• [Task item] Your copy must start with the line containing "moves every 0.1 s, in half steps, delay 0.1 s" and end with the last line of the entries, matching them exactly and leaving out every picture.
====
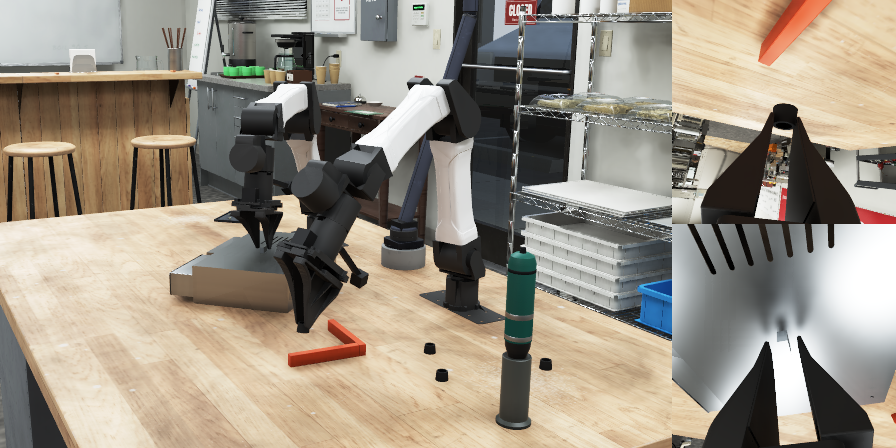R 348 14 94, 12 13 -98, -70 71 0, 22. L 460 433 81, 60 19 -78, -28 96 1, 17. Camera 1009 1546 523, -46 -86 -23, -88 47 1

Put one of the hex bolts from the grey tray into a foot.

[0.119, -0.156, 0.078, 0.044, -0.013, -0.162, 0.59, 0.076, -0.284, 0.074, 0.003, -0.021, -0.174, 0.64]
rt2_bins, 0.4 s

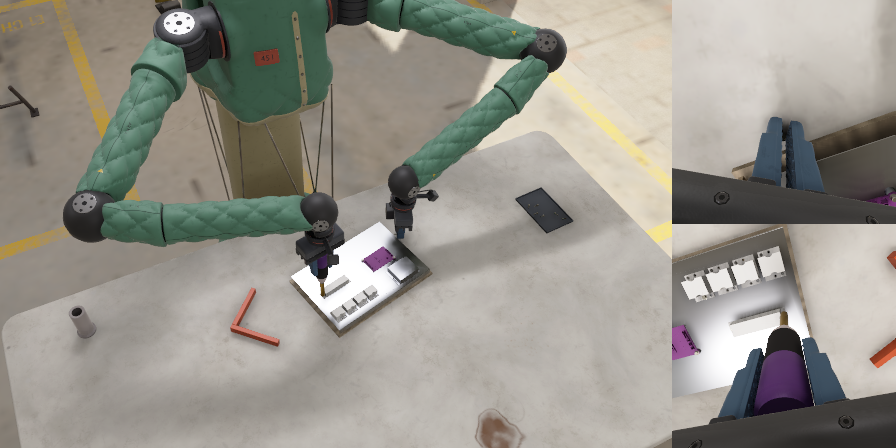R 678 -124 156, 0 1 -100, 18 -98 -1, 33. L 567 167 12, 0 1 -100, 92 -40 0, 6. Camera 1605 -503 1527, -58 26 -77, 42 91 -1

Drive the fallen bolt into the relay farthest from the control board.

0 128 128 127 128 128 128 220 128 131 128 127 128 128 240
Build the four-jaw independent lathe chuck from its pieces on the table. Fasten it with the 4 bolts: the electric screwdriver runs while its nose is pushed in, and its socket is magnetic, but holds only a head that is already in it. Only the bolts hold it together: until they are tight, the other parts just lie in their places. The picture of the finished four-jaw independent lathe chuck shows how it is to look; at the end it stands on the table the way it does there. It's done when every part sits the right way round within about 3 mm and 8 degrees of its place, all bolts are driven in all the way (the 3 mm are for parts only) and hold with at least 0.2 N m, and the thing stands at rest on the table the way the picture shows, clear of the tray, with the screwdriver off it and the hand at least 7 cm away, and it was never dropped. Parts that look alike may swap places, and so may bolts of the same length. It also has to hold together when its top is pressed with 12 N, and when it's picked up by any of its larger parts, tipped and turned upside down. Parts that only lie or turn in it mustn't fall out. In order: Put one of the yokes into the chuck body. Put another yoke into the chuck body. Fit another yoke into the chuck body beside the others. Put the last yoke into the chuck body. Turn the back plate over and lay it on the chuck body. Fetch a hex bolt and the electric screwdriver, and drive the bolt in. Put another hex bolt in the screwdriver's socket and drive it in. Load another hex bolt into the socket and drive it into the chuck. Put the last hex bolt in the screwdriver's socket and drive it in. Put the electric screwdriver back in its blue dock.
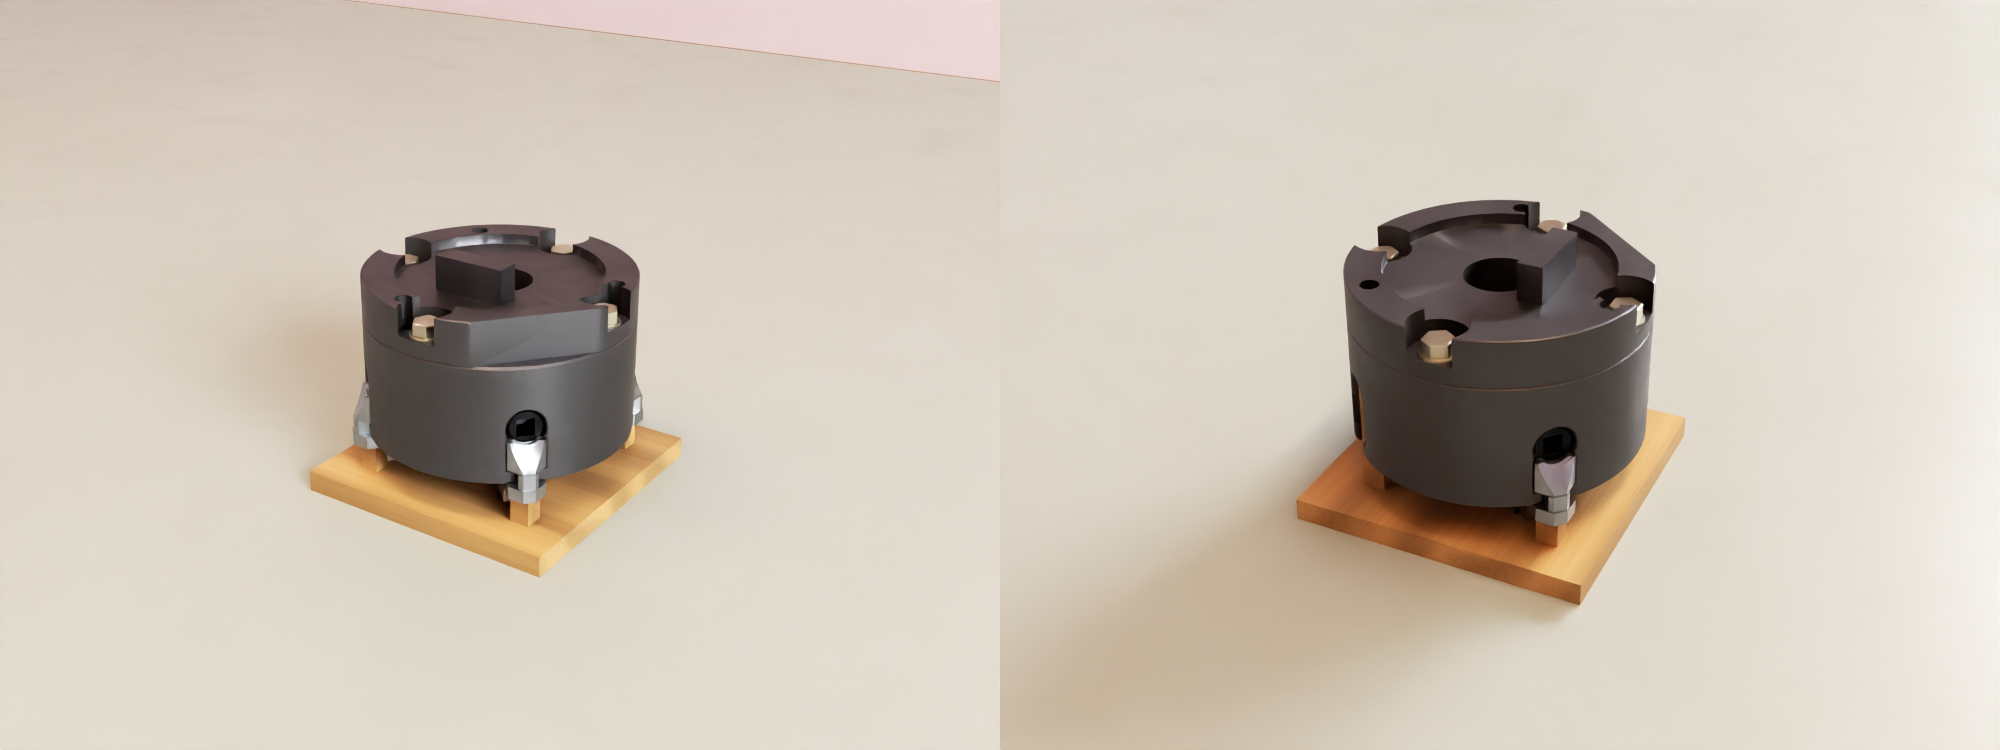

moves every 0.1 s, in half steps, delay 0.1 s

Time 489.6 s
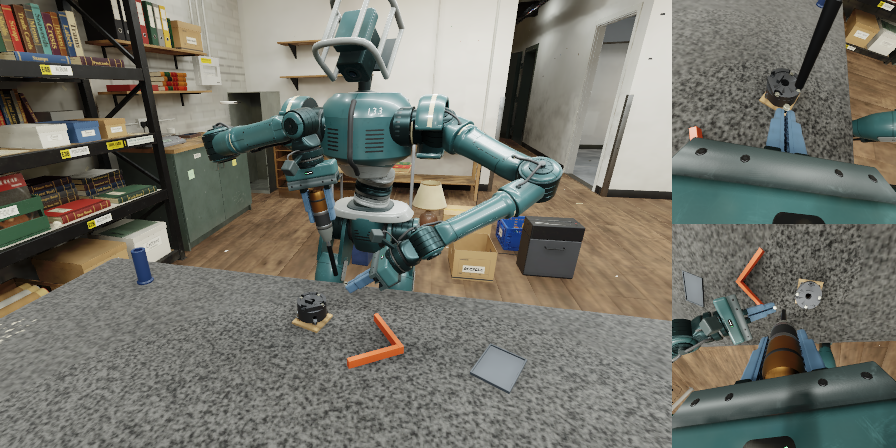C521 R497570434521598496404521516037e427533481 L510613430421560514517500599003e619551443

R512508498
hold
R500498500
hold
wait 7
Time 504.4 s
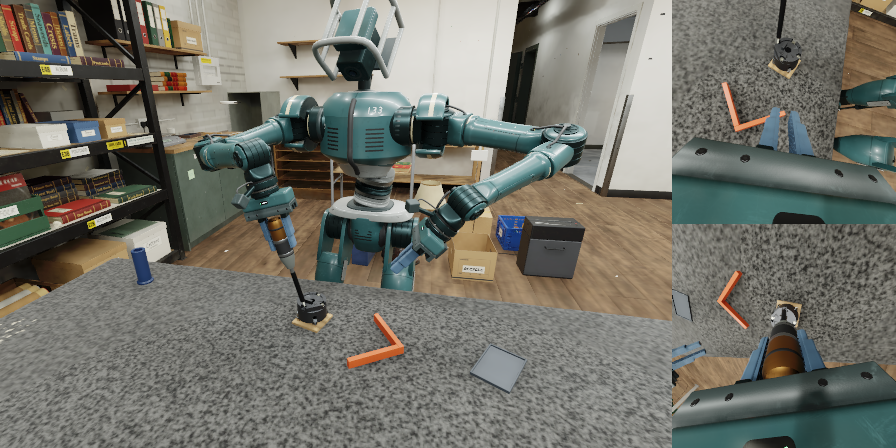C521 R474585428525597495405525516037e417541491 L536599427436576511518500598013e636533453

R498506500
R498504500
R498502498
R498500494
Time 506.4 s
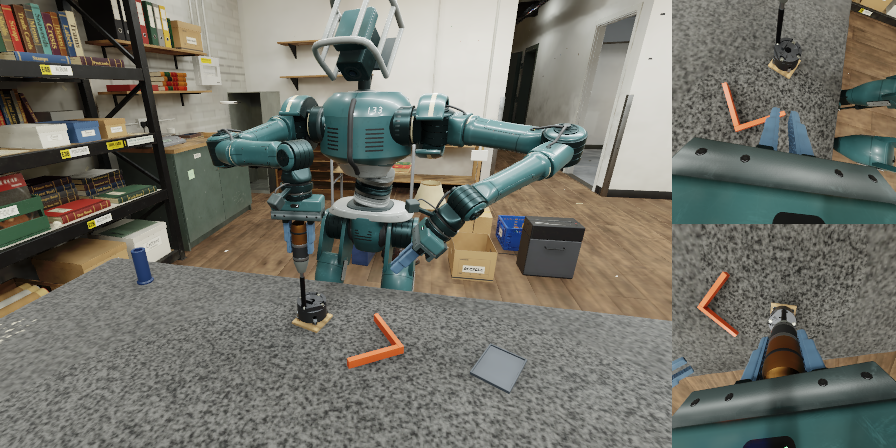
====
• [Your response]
moves every 0.1 s, in half steps, delay 0.1 s

Time 489.6 s
C521 R497570434521598496404521516037e427533481 L510613430421560514517500599003e619551443

R512508498
hold
R500498500
hold
wait 7
Time 504.4 s
C521 R474585428525597495405525516037e417541491 L536599427436576511518500598013e636533453

R498506500
R498504500
R498502498
R498500494
Time 506.4 s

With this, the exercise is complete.